Service of the Best Way to Say ……

August 26th, 2021

Categories: Bad News, Firing, Job Hunt, Jobs, Quit, Words

You don’t have good news to share and you want to say something positive but the bottom line is that there’s nothing upbeat or cheerful about the conversation. How do you best construct your words?

For example:

You accept a job with a dream position in the wings that finally comes through after a few weeks. How do you word your exit?

A longtime advisor at a prestigious company moves to a tiny unknown firm and you have solid reasons not to follow. What do you say to her/him?

The chef comes over to your table and asks “how is dinner?” and it’s barely OK. You smile and respond what?

A tech person at a doctor’s office is nice but subpar. How do you tell the doctor so that the person doesn’t retaliate the next time you go?

Can you add other scenarios in which you want to carefully choose you words? How would you address some of the ones in this post?

Image by Gerd Altmann from Pixabay

4 Responses to “Service of the Best Way to Say ……”

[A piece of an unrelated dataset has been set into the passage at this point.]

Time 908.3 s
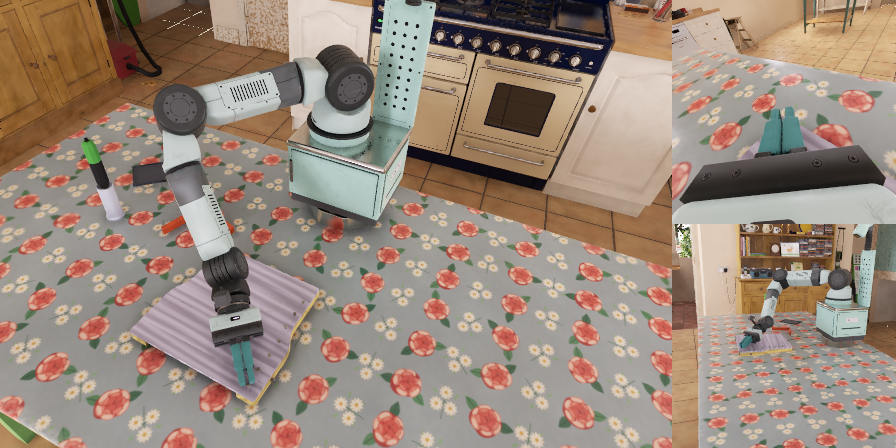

  1. Martha Takayama Said:

    Perhaps the easiest of the situations listed to handle is the gracious job exit. You can show appreciation and enthusiasm for your experience and regret that you simply must move on for a multitude of personal and career reasons. Be gracious above all.
    In deciding not to follow someone to a new firm you might say that at present you are simply not able
    to contemplate any (more)large changes at least at this time because the pandemic itself has proved to be a minefield of unanticipated circumstances and events. As always be gracious and leave open the possibility of following up with person perhaps, maybe, one day…
    As for responding about a meal, it is not really terribly important unless you are a frequent or long time customer to say much. A faint smile and a nod that it’s “fine” is sufficient. The “kiss”method.
    Dealing with personnel such as a doctor’s assistant or any assistant to any person who i powerful and important to you is much harder. I do know that many young doctors I have spoken with have said that beloved senior doctors used to knowingly keep terrifyingly mean and contrary secretaries as a . form of protection for the demands made on them and their time. Nowadays if you believe that patient satisfaction surveys remain anonymous you can deal with medical personnel that way.
    I find it difficult to be pressured to accept inviations that I feel are unsafe durig Covids. I just remain firm even when pressure, because I think it is selfish and thoughtless if people don’t understand refusals.
    Everyone is terrible stressed and frazzled over minor issues, and I think the best thing to do is to try in so far as possible to remain gracious.

  2. lucrezia Said:

    Life is full of potentially embarrassing moments, to downright dangerous ones, all depending upon what one may say. It gets worse when dealing with a different culture, and a seemingly bland comment morphs into an unforgivable insult, and one watches a promising association fall dead. There’s no insurance against saying the wrong thing, but the use of a nod or enquiring demeanor can prevent disaster. One friend successfully escaped most difficulties by making conciliatory sounds. One’s mind is not always as nimble as one would like, so sometimes silence is the best policy. The humble admission of being at a loss for words often keeps one out of trouble.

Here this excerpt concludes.